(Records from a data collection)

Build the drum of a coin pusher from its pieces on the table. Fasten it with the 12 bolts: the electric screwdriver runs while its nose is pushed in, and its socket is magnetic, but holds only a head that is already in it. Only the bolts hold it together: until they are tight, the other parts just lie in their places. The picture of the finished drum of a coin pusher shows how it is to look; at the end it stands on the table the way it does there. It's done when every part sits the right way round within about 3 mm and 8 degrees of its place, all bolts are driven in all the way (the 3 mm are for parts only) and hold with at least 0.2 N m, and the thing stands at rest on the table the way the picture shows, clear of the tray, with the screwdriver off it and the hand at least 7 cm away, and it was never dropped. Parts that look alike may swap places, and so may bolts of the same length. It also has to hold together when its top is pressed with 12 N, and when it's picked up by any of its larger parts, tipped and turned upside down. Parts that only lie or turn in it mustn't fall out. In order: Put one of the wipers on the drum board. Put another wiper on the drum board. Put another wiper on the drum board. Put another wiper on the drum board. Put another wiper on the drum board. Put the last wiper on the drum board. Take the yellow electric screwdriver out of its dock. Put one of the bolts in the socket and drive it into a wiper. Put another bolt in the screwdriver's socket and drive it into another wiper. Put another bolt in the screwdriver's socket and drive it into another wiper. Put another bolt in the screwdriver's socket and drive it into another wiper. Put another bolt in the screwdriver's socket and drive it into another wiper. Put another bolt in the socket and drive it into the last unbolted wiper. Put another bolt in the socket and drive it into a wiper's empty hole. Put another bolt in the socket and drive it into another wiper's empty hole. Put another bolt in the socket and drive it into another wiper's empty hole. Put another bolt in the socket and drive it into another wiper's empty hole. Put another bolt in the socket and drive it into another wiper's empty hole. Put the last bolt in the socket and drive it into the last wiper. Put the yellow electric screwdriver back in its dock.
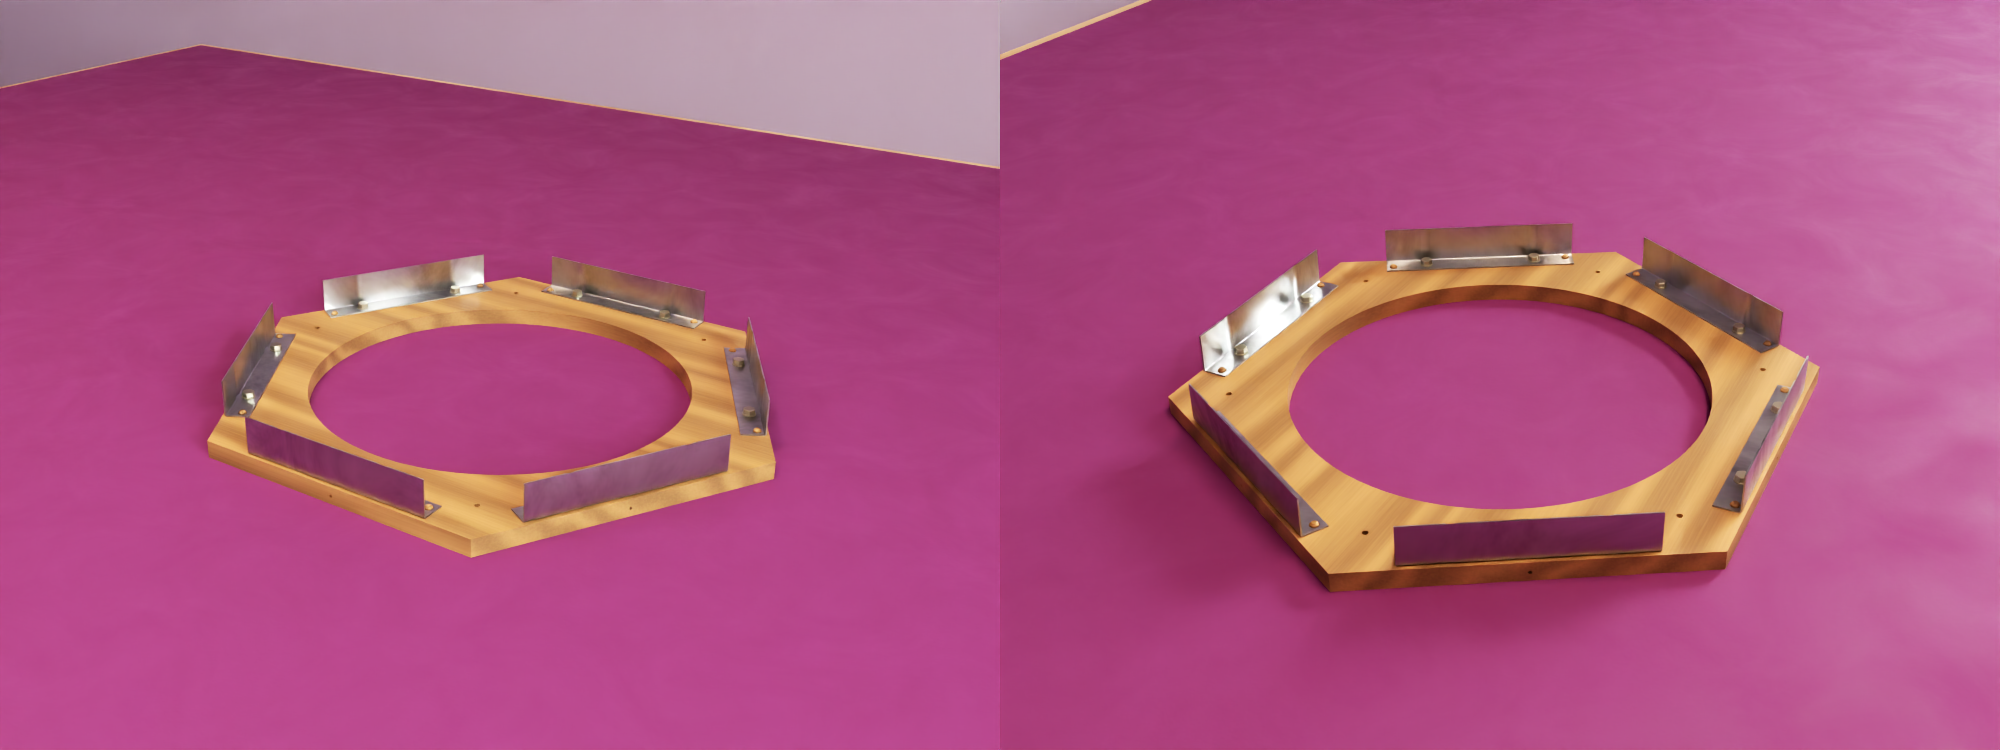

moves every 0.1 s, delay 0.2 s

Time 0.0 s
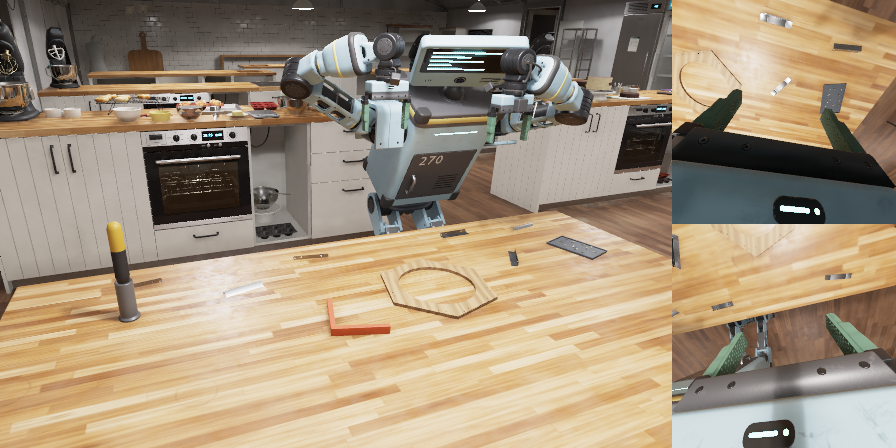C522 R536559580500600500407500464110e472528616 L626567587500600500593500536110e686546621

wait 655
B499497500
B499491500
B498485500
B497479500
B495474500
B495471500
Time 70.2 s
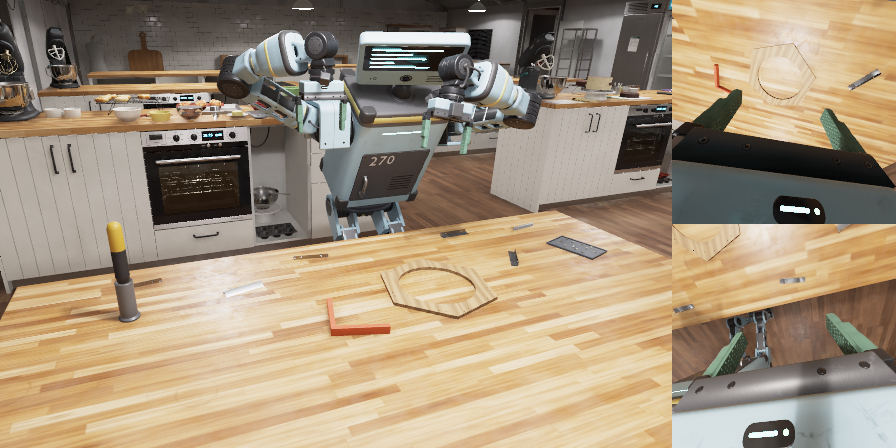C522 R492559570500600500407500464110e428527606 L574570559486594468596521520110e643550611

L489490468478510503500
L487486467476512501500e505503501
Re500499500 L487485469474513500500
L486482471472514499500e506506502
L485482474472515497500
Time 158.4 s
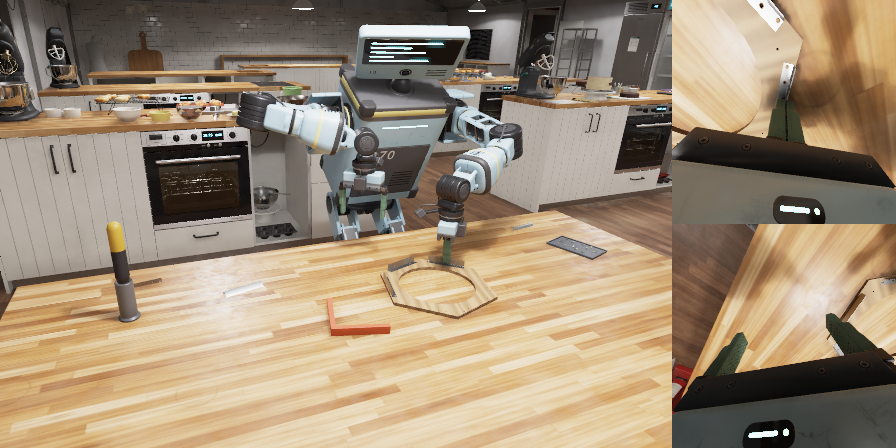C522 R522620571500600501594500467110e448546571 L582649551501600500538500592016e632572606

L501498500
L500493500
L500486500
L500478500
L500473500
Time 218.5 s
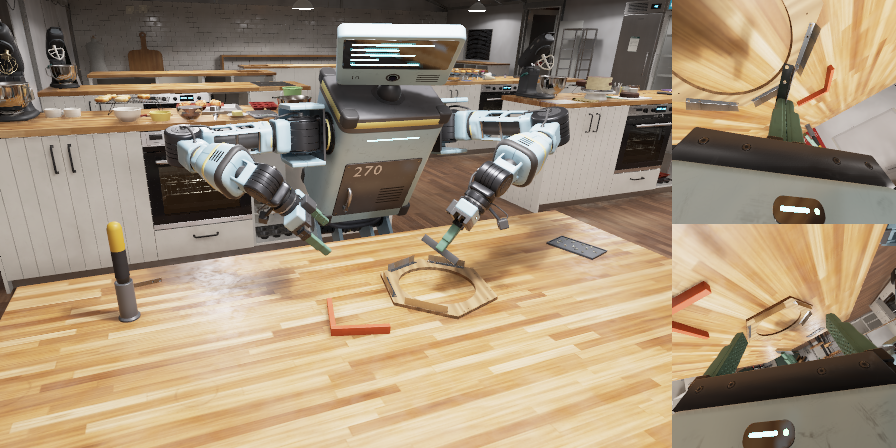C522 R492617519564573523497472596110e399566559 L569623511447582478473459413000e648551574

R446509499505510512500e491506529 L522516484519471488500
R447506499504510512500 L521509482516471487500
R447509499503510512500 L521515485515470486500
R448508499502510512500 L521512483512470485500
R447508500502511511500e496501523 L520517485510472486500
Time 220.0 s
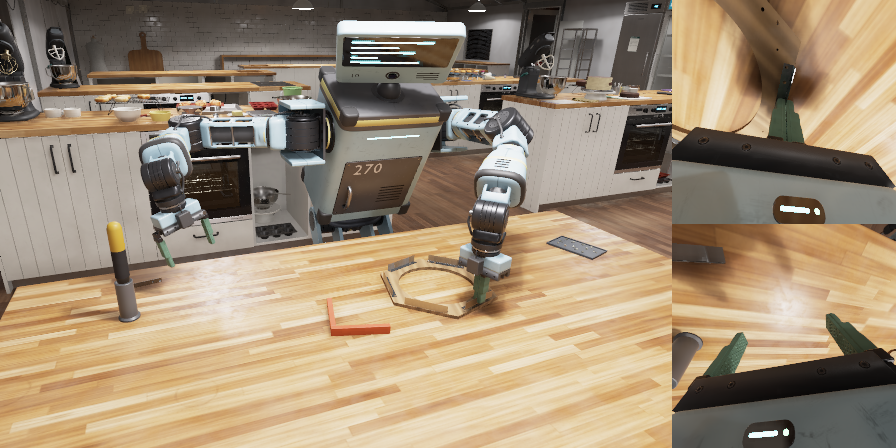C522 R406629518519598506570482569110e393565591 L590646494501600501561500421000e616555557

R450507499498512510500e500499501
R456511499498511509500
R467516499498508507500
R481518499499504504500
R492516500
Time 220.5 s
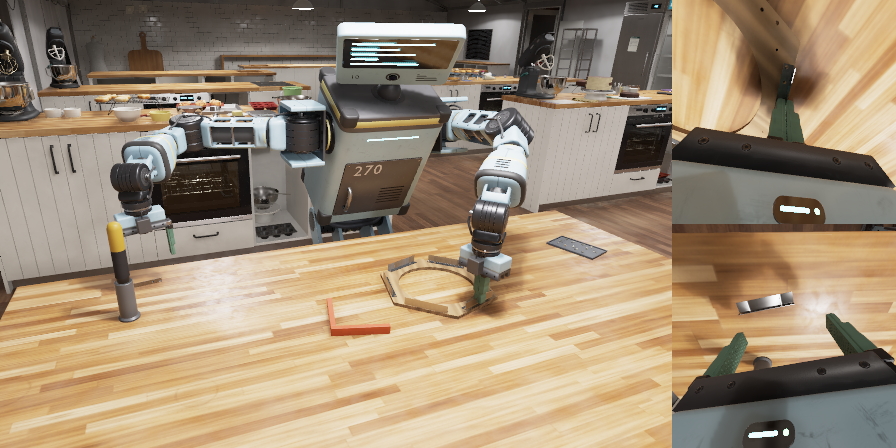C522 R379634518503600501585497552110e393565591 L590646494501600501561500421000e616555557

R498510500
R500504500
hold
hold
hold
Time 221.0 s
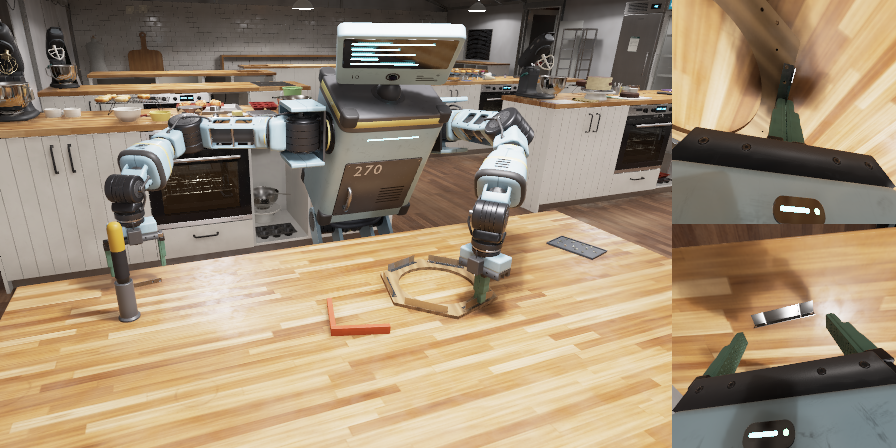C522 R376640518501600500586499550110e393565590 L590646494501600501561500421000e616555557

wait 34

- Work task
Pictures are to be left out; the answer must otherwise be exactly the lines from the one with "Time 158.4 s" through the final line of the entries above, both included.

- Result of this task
Time 158.4 s
C522 R522620571500600501594500467110e448546571 L582649551501600500538500592016e632572606

L501498500
L500493500
L500486500
L500478500
L500473500
Time 218.5 s
C522 R492617519564573523497472596110e399566559 L569623511447582478473459413000e648551574

R446509499505510512500e491506529 L522516484519471488500
R447506499504510512500 L521509482516471487500
R447509499503510512500 L521515485515470486500
R448508499502510512500 L521512483512470485500
R447508500502511511500e496501523 L520517485510472486500
Time 220.0 s
C522 R406629518519598506570482569110e393565591 L590646494501600501561500421000e616555557

R450507499498512510500e500499501
R456511499498511509500
R467516499498508507500
R481518499499504504500
R492516500
Time 220.5 s
C522 R379634518503600501585497552110e393565591 L590646494501600501561500421000e616555557

R498510500
R500504500
hold
hold
hold
Time 221.0 s
C522 R376640518501600500586499550110e393565590 L590646494501600501561500421000e616555557

wait 34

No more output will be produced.